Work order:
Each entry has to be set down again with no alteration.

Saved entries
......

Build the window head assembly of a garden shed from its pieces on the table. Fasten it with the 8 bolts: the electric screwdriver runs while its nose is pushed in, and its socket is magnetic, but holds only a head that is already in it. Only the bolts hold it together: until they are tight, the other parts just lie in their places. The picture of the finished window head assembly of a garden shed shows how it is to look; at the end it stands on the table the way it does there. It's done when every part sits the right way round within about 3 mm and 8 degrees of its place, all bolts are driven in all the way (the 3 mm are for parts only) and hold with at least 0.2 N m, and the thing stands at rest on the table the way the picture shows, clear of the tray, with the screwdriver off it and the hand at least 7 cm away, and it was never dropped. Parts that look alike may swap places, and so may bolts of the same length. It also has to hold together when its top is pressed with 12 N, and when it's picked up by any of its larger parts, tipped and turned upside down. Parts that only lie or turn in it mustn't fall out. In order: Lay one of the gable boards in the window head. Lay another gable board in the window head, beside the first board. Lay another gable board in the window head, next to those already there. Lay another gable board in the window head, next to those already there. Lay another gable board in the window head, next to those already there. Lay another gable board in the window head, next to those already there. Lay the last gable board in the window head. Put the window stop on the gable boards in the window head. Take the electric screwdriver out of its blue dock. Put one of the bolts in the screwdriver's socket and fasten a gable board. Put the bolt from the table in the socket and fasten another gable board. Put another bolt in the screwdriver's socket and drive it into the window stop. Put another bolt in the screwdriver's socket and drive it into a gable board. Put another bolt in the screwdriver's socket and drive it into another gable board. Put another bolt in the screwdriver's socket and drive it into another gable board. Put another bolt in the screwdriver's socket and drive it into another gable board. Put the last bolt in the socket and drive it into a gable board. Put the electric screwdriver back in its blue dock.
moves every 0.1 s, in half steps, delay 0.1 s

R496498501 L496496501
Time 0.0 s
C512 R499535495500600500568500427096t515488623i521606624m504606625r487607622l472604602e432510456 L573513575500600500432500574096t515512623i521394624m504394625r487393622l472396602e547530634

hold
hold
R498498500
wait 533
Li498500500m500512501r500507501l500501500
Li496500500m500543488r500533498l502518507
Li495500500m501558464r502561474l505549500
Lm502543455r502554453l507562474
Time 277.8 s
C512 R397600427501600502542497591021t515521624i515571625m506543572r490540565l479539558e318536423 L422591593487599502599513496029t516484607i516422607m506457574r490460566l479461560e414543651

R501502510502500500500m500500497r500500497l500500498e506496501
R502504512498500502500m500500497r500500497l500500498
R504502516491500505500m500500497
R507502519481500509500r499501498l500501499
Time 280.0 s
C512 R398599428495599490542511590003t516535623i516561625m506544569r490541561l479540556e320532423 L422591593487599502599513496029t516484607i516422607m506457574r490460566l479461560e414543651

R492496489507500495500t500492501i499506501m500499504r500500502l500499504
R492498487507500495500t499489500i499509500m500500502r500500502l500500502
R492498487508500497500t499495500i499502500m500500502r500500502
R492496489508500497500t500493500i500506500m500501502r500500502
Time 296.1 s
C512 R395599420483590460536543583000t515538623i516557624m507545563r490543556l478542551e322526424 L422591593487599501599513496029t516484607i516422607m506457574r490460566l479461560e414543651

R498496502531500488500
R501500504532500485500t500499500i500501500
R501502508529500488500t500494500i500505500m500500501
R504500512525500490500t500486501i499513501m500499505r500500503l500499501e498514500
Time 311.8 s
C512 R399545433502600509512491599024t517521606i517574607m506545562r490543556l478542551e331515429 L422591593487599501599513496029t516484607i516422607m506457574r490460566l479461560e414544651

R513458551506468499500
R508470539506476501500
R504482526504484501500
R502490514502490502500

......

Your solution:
Build the window head assembly of a garden shed from its pieces on the table. Fasten it with the 8 bolts: the electric screwdriver runs while its nose is pushed in, and its socket is magnetic, but holds only a head that is already in it. Only the bolts hold it together: until they are tight, the other parts just lie in their places. The picture of the finished window head assembly of a garden shed shows how it is to look; at the end it stands on the table the way it does there. It's done when every part sits the right way round within about 3 mm and 8 degrees of its place, all bolts are driven in all the way (the 3 mm are for parts only) and hold with at least 0.2 N m, and the thing stands at rest on the table the way the picture shows, clear of the tray, with the screwdriver off it and the hand at least 7 cm away, and it was never dropped. Parts that look alike may swap places, and so may bolts of the same length. It also has to hold together when its top is pressed with 12 N, and when it's picked up by any of its larger parts, tipped and turned upside down. Parts that only lie or turn in it mustn't fall out. In order: Lay one of the gable boards in the window head. Lay another gable board in the window head, beside the first board. Lay another gable board in the window head, next to those already there. Lay another gable board in the window head, next to those already there. Lay another gable board in the window head, next to those already there. Lay another gable board in the window head, next to those already there. Lay the last gable board in the window head. Put the window stop on the gable boards in the window head. Take the electric screwdriver out of its blue dock. Put one of the bolts in the screwdriver's socket and fasten a gable board. Put the bolt from the table in the socket and fasten another gable board. Put another bolt in the screwdriver's socket and drive it into the window stop. Put another bolt in the screwdriver's socket and drive it into a gable board. Put another bolt in the screwdriver's socket and drive it into another gable board. Put another bolt in the screwdriver's socket and drive it into another gable board. Put another bolt in the screwdriver's socket and drive it into another gable board. Put the last bolt in the socket and drive it into a gable board. Put the electric screwdriver back in its blue dock.
moves every 0.1 s, in half steps, delay 0.1 s

R496498501 L496496501
Time 0.0 s
C512 R499535495500600500568500427096t515488623i521606624m504606625r487607622l472604602e432510456 L573513575500600500432500574096t515512623i521394624m504394625r487393622l472396602e547530634

hold
hold
R498498500
wait 533
Li498500500m500512501r500507501l500501500
Li496500500m500543488r500533498l502518507
Li495500500m501558464r502561474l505549500
Lm502543455r502554453l507562474
Time 277.8 s
C512 R397600427501600502542497591021t515521624i515571625m506543572r490540565l479539558e318536423 L422591593487599502599513496029t516484607i516422607m506457574r490460566l479461560e414543651

R501502510502500500500m500500497r500500497l500500498e506496501
R502504512498500502500m500500497r500500497l500500498
R504502516491500505500m500500497
R507502519481500509500r499501498l500501499
Time 280.0 s
C512 R398599428495599490542511590003t516535623i516561625m506544569r490541561l479540556e320532423 L422591593487599502599513496029t516484607i516422607m506457574r490460566l479461560e414543651

R492496489507500495500t500492501i499506501m500499504r500500502l500499504
R492498487507500495500t499489500i499509500m500500502r500500502l500500502
R492498487508500497500t499495500i499502500m500500502r500500502
R492496489508500497500t500493500i500506500m500501502r500500502
Time 296.1 s
C512 R395599420483590460536543583000t515538623i516557624m507545563r490543556l478542551e322526424 L422591593487599501599513496029t516484607i516422607m506457574r490460566l479461560e414543651

R498496502531500488500
R501500504532500485500t500499500i500501500
R501502508529500488500t500494500i500505500m500500501
R504500512525500490500t500486501i499513501m500499505r500500503l500499501e498514500
Time 311.8 s
C512 R399545433502600509512491599024t517521606i517574607m506545562r490543556l478542551e331515429 L422591593487599501599513496029t516484607i516422607m506457574r490460566l479461560e414544651

R513458551506468499500
R508470539506476501500
R504482526504484501500
R502490514502490502500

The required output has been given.